Le piace Giorgia Meloni?
«È l’unica che negli ultimi anni è rimasta sulle sue posizioni. Gli altri, pur di governare, sono andati al governo con chiunque. Loro sono stati puniti e lei è stata premiata».
Come nasce la sua svolta tv?
«Per caso. Il direttore di Italia 1, Luca Tiraboschi, vene a vedermi a teatro e mi chiese di condurre “Il bivio”. Io ero titubante, non avevo mai fatto tv. E lui: “basta che fai come a teatro, tra una canzone e l’altra”. Da lì è partito tutto, fino ad arrivare alle 7 prime serate di Rai 1».
Da poco ha collaborato con il sassarese Gabriele Masala.

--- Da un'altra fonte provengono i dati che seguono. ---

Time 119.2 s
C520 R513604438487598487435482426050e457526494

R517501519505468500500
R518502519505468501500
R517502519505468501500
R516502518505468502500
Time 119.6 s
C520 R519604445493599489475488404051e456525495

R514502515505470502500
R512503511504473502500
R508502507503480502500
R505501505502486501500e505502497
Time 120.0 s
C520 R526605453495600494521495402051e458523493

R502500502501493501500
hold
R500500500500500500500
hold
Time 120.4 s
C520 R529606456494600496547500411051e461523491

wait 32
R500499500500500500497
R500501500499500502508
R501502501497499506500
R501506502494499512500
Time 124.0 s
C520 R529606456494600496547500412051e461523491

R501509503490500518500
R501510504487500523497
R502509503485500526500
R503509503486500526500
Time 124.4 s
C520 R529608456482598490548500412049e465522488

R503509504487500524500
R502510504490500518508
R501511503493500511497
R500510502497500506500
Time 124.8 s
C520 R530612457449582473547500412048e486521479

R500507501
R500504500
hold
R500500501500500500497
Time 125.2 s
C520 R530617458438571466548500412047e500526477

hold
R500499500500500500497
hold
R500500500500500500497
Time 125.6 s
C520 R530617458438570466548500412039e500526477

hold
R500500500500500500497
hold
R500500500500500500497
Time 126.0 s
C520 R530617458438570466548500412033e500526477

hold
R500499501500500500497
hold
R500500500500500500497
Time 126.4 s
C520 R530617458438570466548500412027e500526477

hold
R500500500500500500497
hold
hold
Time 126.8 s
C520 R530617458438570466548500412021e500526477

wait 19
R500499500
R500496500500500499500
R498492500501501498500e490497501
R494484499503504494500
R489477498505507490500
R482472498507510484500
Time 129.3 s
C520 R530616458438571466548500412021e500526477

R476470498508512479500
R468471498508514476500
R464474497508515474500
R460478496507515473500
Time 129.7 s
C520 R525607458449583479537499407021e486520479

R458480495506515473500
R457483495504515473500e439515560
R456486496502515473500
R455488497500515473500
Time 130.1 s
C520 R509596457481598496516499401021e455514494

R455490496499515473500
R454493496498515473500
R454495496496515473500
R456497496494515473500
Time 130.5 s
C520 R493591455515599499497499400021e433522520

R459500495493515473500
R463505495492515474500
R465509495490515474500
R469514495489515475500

«Ho fatto anche un tweet: “la Sardegna ha ottime tradizioni ma numericamente poche: Maria Carta, i Tazenda, Fresu per il jazz, e adesso Salmo”. Gabriele è un artista che andrebbe conosciuto meglio, fidatevi».
Il sogno nel cassetto di Enrico Ruggeri?
«Francamente voglio riprendermi il mio posto, divertendomi. Siamo stati fermi tre anni, ora ripartiamo veramente».